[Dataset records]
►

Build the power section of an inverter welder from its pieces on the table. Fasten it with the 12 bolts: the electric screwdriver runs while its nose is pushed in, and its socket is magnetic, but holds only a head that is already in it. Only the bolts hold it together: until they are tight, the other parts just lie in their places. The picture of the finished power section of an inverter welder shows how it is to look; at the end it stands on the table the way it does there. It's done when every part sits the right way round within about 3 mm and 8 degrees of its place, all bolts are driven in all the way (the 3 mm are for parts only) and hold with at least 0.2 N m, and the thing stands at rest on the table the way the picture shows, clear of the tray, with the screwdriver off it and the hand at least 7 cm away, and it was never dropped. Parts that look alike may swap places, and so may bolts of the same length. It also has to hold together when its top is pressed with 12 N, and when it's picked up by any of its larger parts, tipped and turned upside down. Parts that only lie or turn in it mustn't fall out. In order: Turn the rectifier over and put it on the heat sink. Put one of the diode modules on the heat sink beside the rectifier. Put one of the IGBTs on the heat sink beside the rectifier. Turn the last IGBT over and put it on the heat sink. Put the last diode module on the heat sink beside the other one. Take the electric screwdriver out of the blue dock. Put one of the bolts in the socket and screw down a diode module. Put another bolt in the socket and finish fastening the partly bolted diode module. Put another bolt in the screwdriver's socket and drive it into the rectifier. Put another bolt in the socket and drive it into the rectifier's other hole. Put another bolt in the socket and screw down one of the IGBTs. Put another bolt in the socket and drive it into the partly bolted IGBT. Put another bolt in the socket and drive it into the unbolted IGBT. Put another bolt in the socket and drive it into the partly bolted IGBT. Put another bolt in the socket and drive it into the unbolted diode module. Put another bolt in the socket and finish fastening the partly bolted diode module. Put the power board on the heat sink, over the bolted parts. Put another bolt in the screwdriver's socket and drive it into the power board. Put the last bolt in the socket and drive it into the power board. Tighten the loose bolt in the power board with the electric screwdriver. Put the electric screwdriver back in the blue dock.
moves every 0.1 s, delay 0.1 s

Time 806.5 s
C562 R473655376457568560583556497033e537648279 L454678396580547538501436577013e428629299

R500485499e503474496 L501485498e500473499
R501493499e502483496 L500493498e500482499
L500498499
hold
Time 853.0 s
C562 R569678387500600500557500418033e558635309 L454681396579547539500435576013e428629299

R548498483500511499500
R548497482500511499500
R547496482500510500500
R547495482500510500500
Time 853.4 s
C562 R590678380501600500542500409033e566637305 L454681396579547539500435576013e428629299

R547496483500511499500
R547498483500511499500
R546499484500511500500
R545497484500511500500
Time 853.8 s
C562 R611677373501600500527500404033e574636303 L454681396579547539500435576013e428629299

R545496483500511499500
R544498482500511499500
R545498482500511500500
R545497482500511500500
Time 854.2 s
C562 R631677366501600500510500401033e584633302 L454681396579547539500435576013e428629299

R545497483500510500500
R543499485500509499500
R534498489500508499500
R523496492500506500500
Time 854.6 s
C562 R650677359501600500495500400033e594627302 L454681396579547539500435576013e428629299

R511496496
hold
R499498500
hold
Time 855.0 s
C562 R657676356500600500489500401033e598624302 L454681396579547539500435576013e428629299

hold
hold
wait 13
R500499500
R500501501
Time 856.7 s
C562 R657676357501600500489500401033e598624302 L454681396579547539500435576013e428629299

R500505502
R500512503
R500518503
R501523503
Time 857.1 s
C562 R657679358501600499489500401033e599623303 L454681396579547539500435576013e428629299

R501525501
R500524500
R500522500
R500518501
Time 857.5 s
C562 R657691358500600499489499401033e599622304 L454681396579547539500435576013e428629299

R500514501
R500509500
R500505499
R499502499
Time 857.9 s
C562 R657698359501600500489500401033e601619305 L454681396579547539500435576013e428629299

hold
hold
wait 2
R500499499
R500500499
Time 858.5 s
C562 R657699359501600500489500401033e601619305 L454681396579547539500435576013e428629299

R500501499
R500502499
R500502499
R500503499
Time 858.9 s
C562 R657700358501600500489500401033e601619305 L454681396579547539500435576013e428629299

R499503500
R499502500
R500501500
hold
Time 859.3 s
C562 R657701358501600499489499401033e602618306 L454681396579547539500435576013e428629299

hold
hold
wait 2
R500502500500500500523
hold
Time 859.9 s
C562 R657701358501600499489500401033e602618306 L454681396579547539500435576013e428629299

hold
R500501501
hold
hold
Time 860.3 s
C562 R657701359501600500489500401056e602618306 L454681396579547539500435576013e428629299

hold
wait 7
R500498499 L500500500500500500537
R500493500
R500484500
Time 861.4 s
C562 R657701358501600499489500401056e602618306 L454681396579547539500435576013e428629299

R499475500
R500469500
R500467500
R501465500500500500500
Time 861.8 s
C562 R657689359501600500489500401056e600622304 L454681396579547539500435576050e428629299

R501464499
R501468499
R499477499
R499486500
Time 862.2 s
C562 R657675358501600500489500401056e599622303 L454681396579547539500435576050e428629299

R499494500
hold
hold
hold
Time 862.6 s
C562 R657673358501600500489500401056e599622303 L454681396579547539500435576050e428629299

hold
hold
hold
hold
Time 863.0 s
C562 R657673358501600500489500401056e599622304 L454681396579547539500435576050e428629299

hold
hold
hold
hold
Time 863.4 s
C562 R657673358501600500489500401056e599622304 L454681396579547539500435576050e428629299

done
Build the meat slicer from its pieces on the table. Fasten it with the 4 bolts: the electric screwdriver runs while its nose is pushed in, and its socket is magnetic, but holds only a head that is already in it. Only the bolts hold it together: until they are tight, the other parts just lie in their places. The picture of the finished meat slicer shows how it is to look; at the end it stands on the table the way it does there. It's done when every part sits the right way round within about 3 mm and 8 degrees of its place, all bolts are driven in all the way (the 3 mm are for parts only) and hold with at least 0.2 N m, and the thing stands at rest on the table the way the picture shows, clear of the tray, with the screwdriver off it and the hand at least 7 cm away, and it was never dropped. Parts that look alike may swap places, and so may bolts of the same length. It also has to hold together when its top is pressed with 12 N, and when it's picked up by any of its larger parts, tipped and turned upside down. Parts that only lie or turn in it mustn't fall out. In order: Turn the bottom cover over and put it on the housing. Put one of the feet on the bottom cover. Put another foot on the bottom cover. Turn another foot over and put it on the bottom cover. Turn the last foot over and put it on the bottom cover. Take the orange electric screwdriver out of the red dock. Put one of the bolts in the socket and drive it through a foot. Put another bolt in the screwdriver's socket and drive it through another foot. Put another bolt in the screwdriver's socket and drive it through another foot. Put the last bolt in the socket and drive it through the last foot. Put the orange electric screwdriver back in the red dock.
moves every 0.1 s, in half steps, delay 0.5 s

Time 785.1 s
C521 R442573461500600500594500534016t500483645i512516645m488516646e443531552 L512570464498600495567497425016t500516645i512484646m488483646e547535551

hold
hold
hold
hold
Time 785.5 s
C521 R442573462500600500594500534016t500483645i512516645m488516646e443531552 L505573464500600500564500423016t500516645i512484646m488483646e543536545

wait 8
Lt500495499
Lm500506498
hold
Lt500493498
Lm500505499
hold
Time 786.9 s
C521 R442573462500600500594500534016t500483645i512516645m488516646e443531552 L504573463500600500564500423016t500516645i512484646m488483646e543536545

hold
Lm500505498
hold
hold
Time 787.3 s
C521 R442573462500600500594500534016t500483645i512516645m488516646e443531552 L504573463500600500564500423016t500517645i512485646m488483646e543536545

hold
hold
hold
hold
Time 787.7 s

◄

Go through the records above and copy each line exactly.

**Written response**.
Build the power section of an inverter welder from its pieces on the table. Fasten it with the 12 bolts: the electric screwdriver runs while its nose is pushed in, and its socket is magnetic, but holds only a head that is already in it. Only the bolts hold it together: until they are tight, the other parts just lie in their places. The picture of the finished power section of an inverter welder shows how it is to look; at the end it stands on the table the way it does there. It's done when every part sits the right way round within about 3 mm and 8 degrees of its place, all bolts are driven in all the way (the 3 mm are for parts only) and hold with at least 0.2 N m, and the thing stands at rest on the table the way the picture shows, clear of the tray, with the screwdriver off it and the hand at least 7 cm away, and it was never dropped. Parts that look alike may swap places, and so may bolts of the same length. It also has to hold together when its top is pressed with 12 N, and when it's picked up by any of its larger parts, tipped and turned upside down. Parts that only lie or turn in it mustn't fall out. In order: Turn the rectifier over and put it on the heat sink. Put one of the diode modules on the heat sink beside the rectifier. Put one of the IGBTs on the heat sink beside the rectifier. Turn the last IGBT over and put it on the heat sink. Put the last diode module on the heat sink beside the other one. Take the electric screwdriver out of the blue dock. Put one of the bolts in the socket and screw down a diode module. Put another bolt in the socket and finish fastening the partly bolted diode module. Put another bolt in the screwdriver's socket and drive it into the rectifier. Put another bolt in the socket and drive it into the rectifier's other hole. Put another bolt in the socket and screw down one of the IGBTs. Put another bolt in the socket and drive it into the partly bolted IGBT. Put another bolt in the socket and drive it into the unbolted IGBT. Put another bolt in the socket and drive it into the partly bolted IGBT. Put another bolt in the socket and drive it into the unbolted diode module. Put another bolt in the socket and finish fastening the partly bolted diode module. Put the power board on the heat sink, over the bolted parts. Put another bolt in the screwdriver's socket and drive it into the power board. Put the last bolt in the socket and drive it into the power board. Tighten the loose bolt in the power board with the electric screwdriver. Put the electric screwdriver back in the blue dock.
moves every 0.1 s, delay 0.1 s

Time 806.5 s
C562 R473655376457568560583556497033e537648279 L454678396580547538501436577013e428629299

R500485499e503474496 L501485498e500473499
R501493499e502483496 L500493498e500482499
L500498499
hold
Time 853.0 s
C562 R569678387500600500557500418033e558635309 L454681396579547539500435576013e428629299

R548498483500511499500
R548497482500511499500
R547496482500510500500
R547495482500510500500
Time 853.4 s
C562 R590678380501600500542500409033e566637305 L454681396579547539500435576013e428629299

R547496483500511499500
R547498483500511499500
R546499484500511500500
R545497484500511500500
Time 853.8 s
C562 R611677373501600500527500404033e574636303 L454681396579547539500435576013e428629299

R545496483500511499500
R544498482500511499500
R545498482500511500500
R545497482500511500500
Time 854.2 s
C562 R631677366501600500510500401033e584633302 L454681396579547539500435576013e428629299

R545497483500510500500
R543499485500509499500
R534498489500508499500
R523496492500506500500
Time 854.6 s
C562 R650677359501600500495500400033e594627302 L454681396579547539500435576013e428629299

R511496496
hold
R499498500
hold
Time 855.0 s
C562 R657676356500600500489500401033e598624302 L454681396579547539500435576013e428629299

hold
hold
wait 13
R500499500
R500501501
Time 856.7 s
C562 R657676357501600500489500401033e598624302 L454681396579547539500435576013e428629299

R500505502
R500512503
R500518503
R501523503
Time 857.1 s
C562 R657679358501600499489500401033e599623303 L454681396579547539500435576013e428629299

R501525501
R500524500
R500522500
R500518501
Time 857.5 s
C562 R657691358500600499489499401033e599622304 L454681396579547539500435576013e428629299

R500514501
R500509500
R500505499
R499502499
Time 857.9 s
C562 R657698359501600500489500401033e601619305 L454681396579547539500435576013e428629299

hold
hold
wait 2
R500499499
R500500499
Time 858.5 s
C562 R657699359501600500489500401033e601619305 L454681396579547539500435576013e428629299

R500501499
R500502499
R500502499
R500503499
Time 858.9 s
C562 R657700358501600500489500401033e601619305 L454681396579547539500435576013e428629299

R499503500
R499502500
R500501500
hold
Time 859.3 s
C562 R657701358501600499489499401033e602618306 L454681396579547539500435576013e428629299

hold
hold
wait 2
R500502500500500500523
hold
Time 859.9 s
C562 R657701358501600499489500401033e602618306 L454681396579547539500435576013e428629299

hold
R500501501
hold
hold
Time 860.3 s
C562 R657701359501600500489500401056e602618306 L454681396579547539500435576013e428629299

hold
wait 7
R500498499 L500500500500500500537
R500493500
R500484500
Time 861.4 s
C562 R657701358501600499489500401056e602618306 L454681396579547539500435576013e428629299

R499475500
R500469500
R500467500
R501465500500500500500
Time 861.8 s
C562 R657689359501600500489500401056e600622304 L454681396579547539500435576050e428629299

R501464499
R501468499
R499477499
R499486500
Time 862.2 s
C562 R657675358501600500489500401056e599622303 L454681396579547539500435576050e428629299

R499494500
hold
hold
hold
Time 862.6 s
C562 R657673358501600500489500401056e599622303 L454681396579547539500435576050e428629299

hold
hold
hold
hold
Time 863.0 s
C562 R657673358501600500489500401056e599622304 L454681396579547539500435576050e428629299

hold
hold
hold
hold
Time 863.4 s
C562 R657673358501600500489500401056e599622304 L454681396579547539500435576050e428629299

done
Build the meat slicer from its pieces on the table. Fasten it with the 4 bolts: the electric screwdriver runs while its nose is pushed in, and its socket is magnetic, but holds only a head that is already in it. Only the bolts hold it together: until they are tight, the other parts just lie in their places. The picture of the finished meat slicer shows how it is to look; at the end it stands on the table the way it does there. It's done when every part sits the right way round within about 3 mm and 8 degrees of its place, all bolts are driven in all the way (the 3 mm are for parts only) and hold with at least 0.2 N m, and the thing stands at rest on the table the way the picture shows, clear of the tray, with the screwdriver off it and the hand at least 7 cm away, and it was never dropped. Parts that look alike may swap places, and so may bolts of the same length. It also has to hold together when its top is pressed with 12 N, and when it's picked up by any of its larger parts, tipped and turned upside down. Parts that only lie or turn in it mustn't fall out. In order: Turn the bottom cover over and put it on the housing. Put one of the feet on the bottom cover. Put another foot on the bottom cover. Turn another foot over and put it on the bottom cover. Turn the last foot over and put it on the bottom cover. Take the orange electric screwdriver out of the red dock. Put one of the bolts in the socket and drive it through a foot. Put another bolt in the screwdriver's socket and drive it through another foot. Put another bolt in the screwdriver's socket and drive it through another foot. Put the last bolt in the socket and drive it through the last foot. Put the orange electric screwdriver back in the red dock.
moves every 0.1 s, in half steps, delay 0.5 s

Time 785.1 s
C521 R442573461500600500594500534016t500483645i512516645m488516646e443531552 L512570464498600495567497425016t500516645i512484646m488483646e547535551

hold
hold
hold
hold
Time 785.5 s
C521 R442573462500600500594500534016t500483645i512516645m488516646e443531552 L505573464500600500564500423016t500516645i512484646m488483646e543536545

wait 8
Lt500495499
Lm500506498
hold
Lt500493498
Lm500505499
hold
Time 786.9 s
C521 R442573462500600500594500534016t500483645i512516645m488516646e443531552 L504573463500600500564500423016t500516645i512484646m488483646e543536545

hold
Lm500505498
hold
hold
Time 787.3 s
C521 R442573462500600500594500534016t500483645i512516645m488516646e443531552 L504573463500600500564500423016t500517645i512485646m488483646e543536545

hold
hold
hold
hold
Time 787.7 s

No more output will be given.